6. Subject to the approval of the City Attorney, the forms of the
Loan Agreements, the Bond Purchase Agreement, Indentures, the Guaranties and
exhibits thereto and all other documents described in paragraph 4 hereof are
approved substantially in the form submitted except as otherwise provided in
paragraph 7 hereof. The Loan Agreements, Bond Purchase Agreement, Indentures,
and the Guaranties in substantially the form submitted, are directed to be
executed in the name and on behalf of the City by the Mayor and the City
Manager and any other documents and certificates necessary to the transaction
described above shall be executed by the appropriate City officers. Copies
of all of the documents necessary to the transaction herein described shall
be delivered, filed and recorded as provided herein and in the Loan Agreements
and Indentures.
7. The City hereby finds that the information in the section of
the Official Statement, captioned "The City" does not contain any untrue state-
ment of a material fact or omit to state any fact which is necessary to make
the statements made therein not misleading under the circumstances in which
they were made and is hereby approved in substantially the form submitted to
the Council such information for inclusion in the Official Statement and the
City hereby ratifies, confirms and consents to the use of said section in the
Official Statement in connection with the sale of the Bonds.

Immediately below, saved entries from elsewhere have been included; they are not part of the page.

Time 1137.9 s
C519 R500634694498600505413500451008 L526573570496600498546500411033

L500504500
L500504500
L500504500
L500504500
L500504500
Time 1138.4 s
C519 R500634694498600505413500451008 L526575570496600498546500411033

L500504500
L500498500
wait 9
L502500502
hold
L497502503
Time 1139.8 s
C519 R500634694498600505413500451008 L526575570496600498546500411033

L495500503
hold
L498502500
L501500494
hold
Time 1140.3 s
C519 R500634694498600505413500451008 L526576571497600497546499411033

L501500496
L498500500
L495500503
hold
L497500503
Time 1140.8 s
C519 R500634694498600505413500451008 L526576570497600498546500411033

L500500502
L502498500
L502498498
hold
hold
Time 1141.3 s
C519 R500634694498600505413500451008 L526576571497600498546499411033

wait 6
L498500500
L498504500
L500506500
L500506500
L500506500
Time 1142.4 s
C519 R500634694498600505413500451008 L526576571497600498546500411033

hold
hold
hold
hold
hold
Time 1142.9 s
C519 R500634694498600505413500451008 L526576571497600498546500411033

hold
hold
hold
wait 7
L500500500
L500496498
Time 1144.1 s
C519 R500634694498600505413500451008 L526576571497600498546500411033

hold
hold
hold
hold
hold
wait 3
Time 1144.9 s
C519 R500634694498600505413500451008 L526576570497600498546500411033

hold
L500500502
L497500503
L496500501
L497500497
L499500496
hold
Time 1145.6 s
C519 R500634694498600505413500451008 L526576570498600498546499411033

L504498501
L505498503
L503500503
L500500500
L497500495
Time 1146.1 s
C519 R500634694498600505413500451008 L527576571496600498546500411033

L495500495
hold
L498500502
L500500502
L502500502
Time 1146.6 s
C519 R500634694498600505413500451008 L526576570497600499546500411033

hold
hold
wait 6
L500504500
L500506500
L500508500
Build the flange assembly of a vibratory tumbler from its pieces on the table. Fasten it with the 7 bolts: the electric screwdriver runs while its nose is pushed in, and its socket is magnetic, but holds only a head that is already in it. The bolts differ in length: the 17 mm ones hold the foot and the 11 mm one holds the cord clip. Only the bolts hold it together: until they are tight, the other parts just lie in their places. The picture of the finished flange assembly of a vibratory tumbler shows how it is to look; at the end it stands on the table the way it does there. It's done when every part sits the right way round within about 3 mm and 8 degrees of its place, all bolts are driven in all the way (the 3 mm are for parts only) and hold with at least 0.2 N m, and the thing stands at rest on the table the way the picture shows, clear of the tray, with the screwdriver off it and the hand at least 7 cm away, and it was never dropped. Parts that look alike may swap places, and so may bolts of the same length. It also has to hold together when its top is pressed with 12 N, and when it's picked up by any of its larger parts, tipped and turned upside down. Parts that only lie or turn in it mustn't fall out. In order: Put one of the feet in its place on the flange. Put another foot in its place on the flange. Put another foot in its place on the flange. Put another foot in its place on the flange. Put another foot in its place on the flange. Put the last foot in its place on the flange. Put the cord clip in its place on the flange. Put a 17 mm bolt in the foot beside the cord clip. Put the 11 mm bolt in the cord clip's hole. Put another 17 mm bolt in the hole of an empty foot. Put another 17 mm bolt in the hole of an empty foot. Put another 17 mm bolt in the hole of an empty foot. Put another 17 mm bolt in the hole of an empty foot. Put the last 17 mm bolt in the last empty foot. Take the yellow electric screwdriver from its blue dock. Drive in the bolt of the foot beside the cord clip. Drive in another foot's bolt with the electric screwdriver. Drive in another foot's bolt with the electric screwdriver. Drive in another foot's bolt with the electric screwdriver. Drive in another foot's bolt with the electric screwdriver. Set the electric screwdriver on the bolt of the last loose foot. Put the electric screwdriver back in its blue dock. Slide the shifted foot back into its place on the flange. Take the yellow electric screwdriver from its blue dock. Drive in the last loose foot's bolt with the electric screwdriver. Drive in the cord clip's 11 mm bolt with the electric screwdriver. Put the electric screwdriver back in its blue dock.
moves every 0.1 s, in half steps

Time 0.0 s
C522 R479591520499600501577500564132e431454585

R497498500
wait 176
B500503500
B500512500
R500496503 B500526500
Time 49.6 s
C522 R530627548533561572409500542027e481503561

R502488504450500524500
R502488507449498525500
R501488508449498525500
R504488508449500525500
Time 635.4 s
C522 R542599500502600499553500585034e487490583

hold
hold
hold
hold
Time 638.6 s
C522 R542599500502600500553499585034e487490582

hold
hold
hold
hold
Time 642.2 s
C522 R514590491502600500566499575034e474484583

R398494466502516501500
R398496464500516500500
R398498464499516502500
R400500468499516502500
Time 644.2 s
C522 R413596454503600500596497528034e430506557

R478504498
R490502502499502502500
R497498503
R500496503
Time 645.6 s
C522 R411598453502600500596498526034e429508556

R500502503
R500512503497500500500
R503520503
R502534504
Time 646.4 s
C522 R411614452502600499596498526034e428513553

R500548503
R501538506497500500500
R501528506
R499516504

The City has not
prepared nor made any independent investigation of the information contained
in the Official Statement other than the section therein captioned "The City
and the City takes no responsibility for such information.
8. The City shall proceed forthwith to issue its Commercial Develop-
ment Revenue Bonds, Series 1981A, Series 1981B and Series 1981C (Brookdale
Corporate Center Project), each dated as of April 1, 1981, in the respective
amounts of $6,000,000, $775,000 and $775,000 each in the form and upon the
terms set forth in the Indenture pertining to each Series. The offer of the
Bond Purchaser to purchase the Series 1981A Bonds for $6,000,000, the Series
1981B Bonds for $775,000 and the Series 1981C Bonds for $775,000, each, plus
accrued interest to the date of delivery at the interest rates specified in
the Indentures is hereby accepted. The Mayor and City Manager are authorized
and directed to prepare and execute the Bonds as prescribed in the Indentures
and to deliver them to the Trustee, who is hereby appointed authenticating
agent, for authentication and delivery to the Bond Purchaser.
9. The Mayor, Clerk and City Manager and other officers of the City
are authorized and directed to prepare and furnish to the Bond Purchaser
certified copies of all proceedings and records of the City relating to the
bonds, and such other affidavits and certificates as may be required to show
the facts relating to the legality of the Bonds as such facts appear from the
books and records in the officers' custody and control or as otherwise known
RESOLUTION NO. 81 -81
to them; and all such certified copies, certificates and affidavits, including
any heretofore furnished, shall constitute representations of the City as to
the truth of all statements contained therein.
10. The approval hereby given to the various documents referred to
above includes an approval of such additional details therein as may be
necessary and appropriate and such modifications thereof, deletions therefrom
and additions thereto as may be necessary and appropriate and approved by the
City Attorney prior to the execution of the documents. The execution of any
instrument by the appropriate officer or officers of the City herein authorized
shall be conclusive evidence of the approval of such documents in accordance
with the terms hereof. In the absence of the Mayor, Clerk or City Manager,
any of the documents authorized by this resolution to be executed may be
executed by the Acting Mayor or the Deputy City Clerk or Manager, respectively.
April 20, 1981 C
Date Mayor f
ATTEST:
Clerk
The motion for the adoption of the foregoing resolution was duly seconded by
member Bill Fignar and upon vote being taken thereon, the following
voted in favor thereof: Dean Nyquist, Tony Kuefler, Bill Fignar, and Celia
Scott;
and the following voted against the same: Gene Lhotka
whereupon said resolution was declared duly passed and adopted.